The sort-of debt case is better understanding of the problem domain. In a given problem domain — hotel software, photo sharing, analytics — there are certain “hard problems”. People who have experience building these systems know what’s hard, and what to do about it. You may not be able to hire them, especially early on. But let’s stop pretending everything we do is so new and novel. It isn’t. There’s a reason facebook hired Schroep and Google got Eric Schmidt.

The non-debt case is scale. Don’t overdesign. If you have a scaled customer base (important qualification), what works today will probably break along the journey to 10x today’s volume (traffic, users, whatever). Don’t worry about it. If you think scaling a technology system is hard, what’s even harder is predicting what’s going to break. Ask me about the time we hit a packet/second — packets, not bytes — on an EC2 virtual NIC between a Redis machine and a Python process; that was not the problem I thought I’d be solving that day. Plan to build a new one at 10x.

“Technical debt”: a failed metaphor

Revisiting what I said earlier, “tech debt” is a flawed metaphor.

At its core, financial debt allows exchanging cash today for cash tomorrow. If the metaphor holds, tech debt allows shortening implementation time today in exchange for “repayment” at some indeterminate future point.

But that future rarely comes.
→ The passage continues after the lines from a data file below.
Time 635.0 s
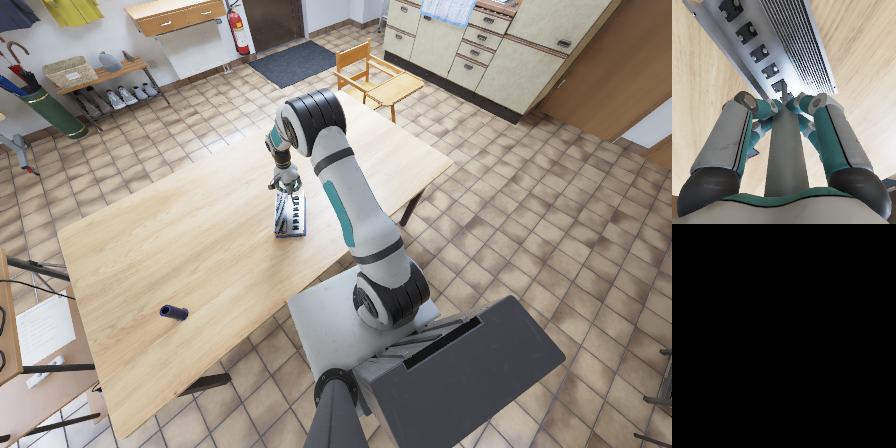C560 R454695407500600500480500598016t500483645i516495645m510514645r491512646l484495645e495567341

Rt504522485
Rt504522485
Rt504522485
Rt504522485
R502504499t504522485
In a fast-moving industry, you can’t afford to get behind, because it’s extremely rare to “come back from the dead” in technology.

I think what’s changed, is that we don’t “ship” anymore. In days of old, Microsoft worked for three years on Windows, and then “shipped” it. Missing the holiday ship cycle could be death, so it was worth some future pain. In today’s world, where cloud-delivered software is less of a sprint and more 20 miles per day, every day, the game is long-term productivity maximization. Tech debt hurts productivity. You have to avoid it like the plague.

So before you’re tempted to cut a corner, consider that you’re pouring the foundation today for what you build tomorrow. Getting this right is like planning a city, or a garden. You start from a small, carefully-scoped inner core, then grow outward, maintaining quality every step of the way.

What you can’t do is build a shanty town, and expect to rebuild it. Plan to throw one away is yesterday’s advice. You’ll never find the time.